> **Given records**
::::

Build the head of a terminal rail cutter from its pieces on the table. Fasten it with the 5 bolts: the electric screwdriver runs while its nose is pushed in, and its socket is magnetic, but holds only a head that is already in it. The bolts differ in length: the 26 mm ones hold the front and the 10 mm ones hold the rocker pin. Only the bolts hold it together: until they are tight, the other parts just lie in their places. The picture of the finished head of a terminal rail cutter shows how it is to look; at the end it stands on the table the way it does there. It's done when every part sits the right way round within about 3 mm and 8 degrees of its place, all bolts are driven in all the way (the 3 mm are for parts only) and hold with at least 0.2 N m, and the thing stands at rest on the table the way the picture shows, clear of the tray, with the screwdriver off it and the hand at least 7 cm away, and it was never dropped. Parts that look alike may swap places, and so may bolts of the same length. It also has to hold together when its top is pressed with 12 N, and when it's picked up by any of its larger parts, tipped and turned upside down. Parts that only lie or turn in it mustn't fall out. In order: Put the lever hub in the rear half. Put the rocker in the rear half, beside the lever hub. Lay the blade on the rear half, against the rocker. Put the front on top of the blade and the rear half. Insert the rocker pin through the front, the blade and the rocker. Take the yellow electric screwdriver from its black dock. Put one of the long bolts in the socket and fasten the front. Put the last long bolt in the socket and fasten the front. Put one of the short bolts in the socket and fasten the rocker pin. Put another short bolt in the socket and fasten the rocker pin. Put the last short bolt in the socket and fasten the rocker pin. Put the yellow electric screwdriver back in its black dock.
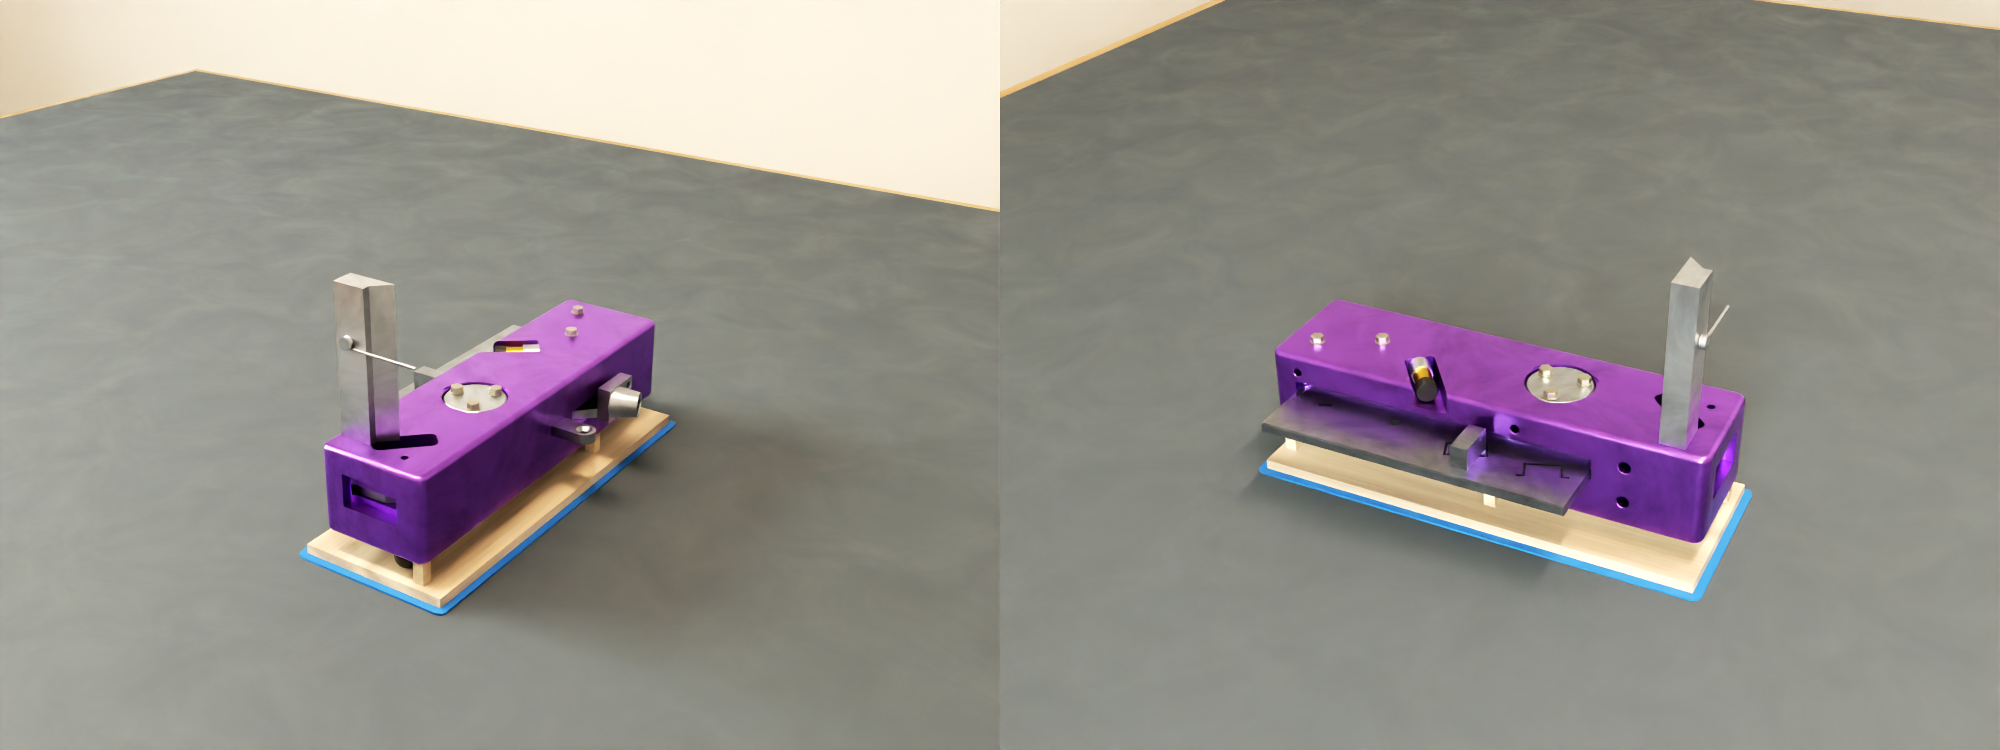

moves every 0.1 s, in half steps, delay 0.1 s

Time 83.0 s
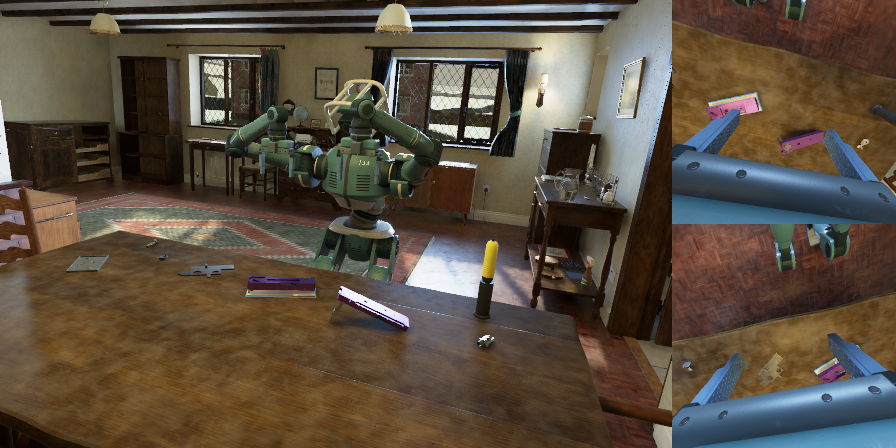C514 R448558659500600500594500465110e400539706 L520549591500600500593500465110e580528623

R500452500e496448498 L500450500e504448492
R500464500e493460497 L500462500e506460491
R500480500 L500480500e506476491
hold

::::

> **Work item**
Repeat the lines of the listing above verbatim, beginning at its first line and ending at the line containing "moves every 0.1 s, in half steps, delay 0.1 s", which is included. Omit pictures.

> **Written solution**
Build the head of a terminal rail cutter from its pieces on the table. Fasten it with the 5 bolts: the electric screwdriver runs while its nose is pushed in, and its socket is magnetic, but holds only a head that is already in it. The bolts differ in length: the 26 mm ones hold the front and the 10 mm ones hold the rocker pin. Only the bolts hold it together: until they are tight, the other parts just lie in their places. The picture of the finished head of a terminal rail cutter shows how it is to look; at the end it stands on the table the way it does there. It's done when every part sits the right way round within about 3 mm and 8 degrees of its place, all bolts are driven in all the way (the 3 mm are for parts only) and hold with at least 0.2 N m, and the thing stands at rest on the table the way the picture shows, clear of the tray, with the screwdriver off it and the hand at least 7 cm away, and it was never dropped. Parts that look alike may swap places, and so may bolts of the same length. It also has to hold together when its top is pressed with 12 N, and when it's picked up by any of its larger parts, tipped and turned upside down. Parts that only lie or turn in it mustn't fall out. In order: Put the lever hub in the rear half. Put the rocker in the rear half, beside the lever hub. Lay the blade on the rear half, against the rocker. Put the front on top of the blade and the rear half. Insert the rocker pin through the front, the blade and the rocker. Take the yellow electric screwdriver from its black dock. Put one of the long bolts in the socket and fasten the front. Put the last long bolt in the socket and fasten the front. Put one of the short bolts in the socket and fasten the rocker pin. Put another short bolt in the socket and fasten the rocker pin. Put the last short bolt in the socket and fasten the rocker pin. Put the yellow electric screwdriver back in its black dock.

moves every 0.1 s, in half steps, delay 0.1 s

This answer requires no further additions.